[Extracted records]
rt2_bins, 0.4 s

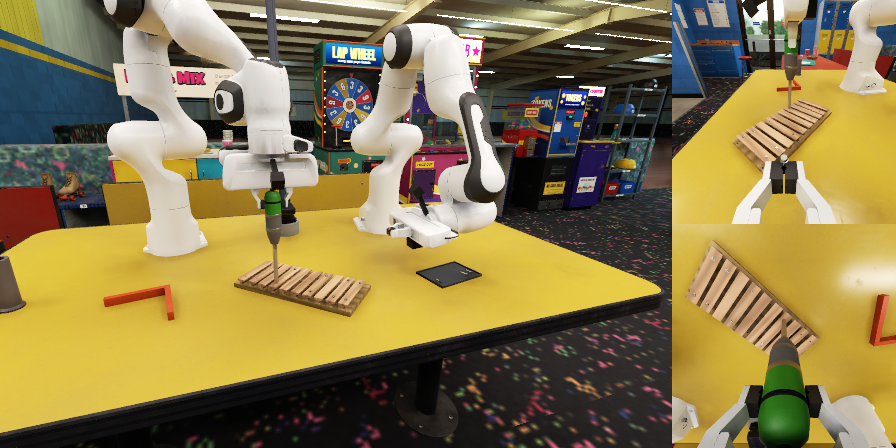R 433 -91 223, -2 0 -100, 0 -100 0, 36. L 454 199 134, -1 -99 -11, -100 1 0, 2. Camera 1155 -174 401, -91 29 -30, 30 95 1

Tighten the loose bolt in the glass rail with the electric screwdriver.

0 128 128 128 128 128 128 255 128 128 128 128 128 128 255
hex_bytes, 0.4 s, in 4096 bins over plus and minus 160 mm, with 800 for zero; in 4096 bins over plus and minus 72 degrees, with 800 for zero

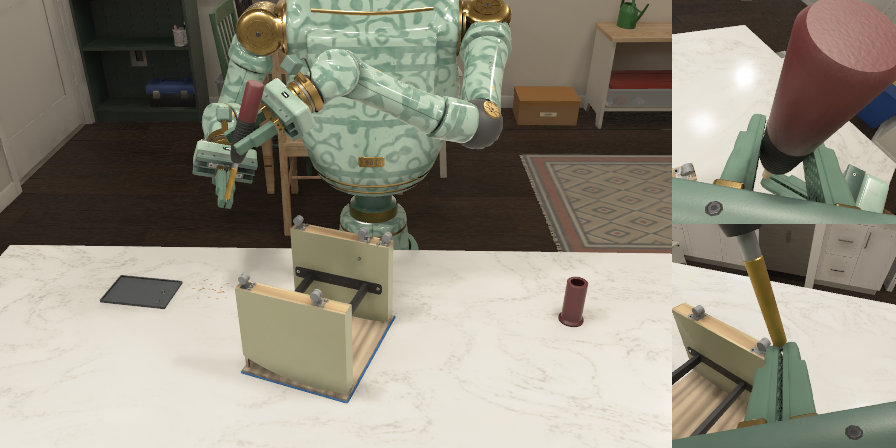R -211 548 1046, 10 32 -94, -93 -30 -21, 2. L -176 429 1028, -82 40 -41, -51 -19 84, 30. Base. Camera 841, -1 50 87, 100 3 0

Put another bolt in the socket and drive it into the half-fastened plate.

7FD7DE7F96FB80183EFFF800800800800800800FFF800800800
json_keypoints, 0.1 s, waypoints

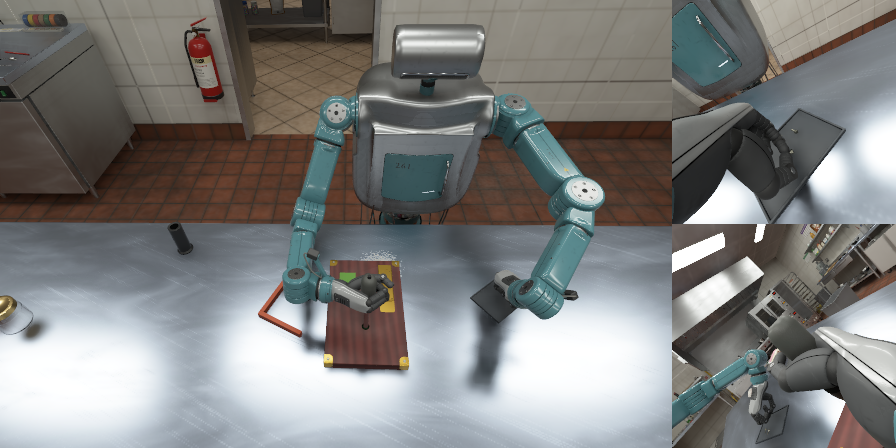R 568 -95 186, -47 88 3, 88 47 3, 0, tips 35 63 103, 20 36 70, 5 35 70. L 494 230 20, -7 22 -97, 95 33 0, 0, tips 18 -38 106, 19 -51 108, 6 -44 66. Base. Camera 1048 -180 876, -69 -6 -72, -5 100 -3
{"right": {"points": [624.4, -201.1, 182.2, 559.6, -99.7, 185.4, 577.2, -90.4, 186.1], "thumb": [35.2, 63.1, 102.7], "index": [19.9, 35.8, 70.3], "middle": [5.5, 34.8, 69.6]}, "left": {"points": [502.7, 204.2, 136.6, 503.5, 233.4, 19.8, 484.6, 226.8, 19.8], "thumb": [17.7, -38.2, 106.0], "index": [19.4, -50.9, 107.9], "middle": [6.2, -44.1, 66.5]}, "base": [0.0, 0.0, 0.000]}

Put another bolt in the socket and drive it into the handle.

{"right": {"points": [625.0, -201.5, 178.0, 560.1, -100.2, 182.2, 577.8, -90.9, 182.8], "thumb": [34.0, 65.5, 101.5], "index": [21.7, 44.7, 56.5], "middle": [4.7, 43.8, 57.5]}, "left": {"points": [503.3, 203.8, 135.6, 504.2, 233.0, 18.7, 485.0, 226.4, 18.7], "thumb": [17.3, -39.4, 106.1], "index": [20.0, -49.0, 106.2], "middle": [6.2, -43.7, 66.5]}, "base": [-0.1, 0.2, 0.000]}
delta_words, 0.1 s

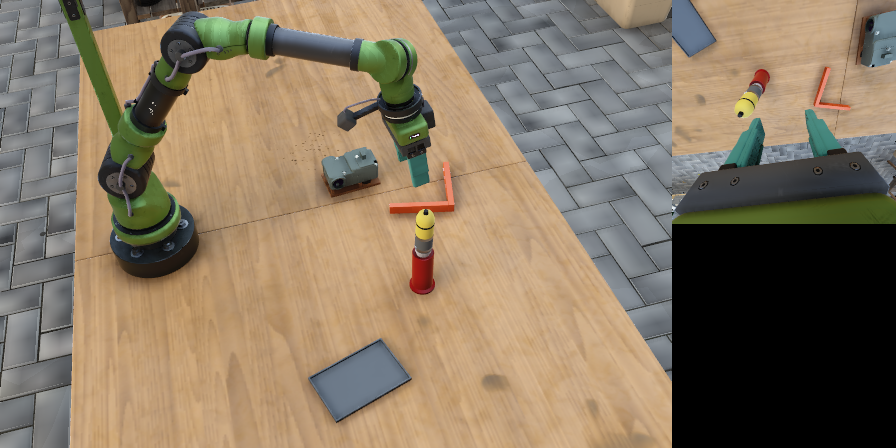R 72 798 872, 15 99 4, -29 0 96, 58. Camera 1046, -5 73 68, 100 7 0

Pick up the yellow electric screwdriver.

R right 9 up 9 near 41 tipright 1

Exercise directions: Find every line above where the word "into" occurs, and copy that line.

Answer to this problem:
Put another bolt in the socket and drive it into the half-fastened plate.
Put another bolt in the socket and drive it into the handle.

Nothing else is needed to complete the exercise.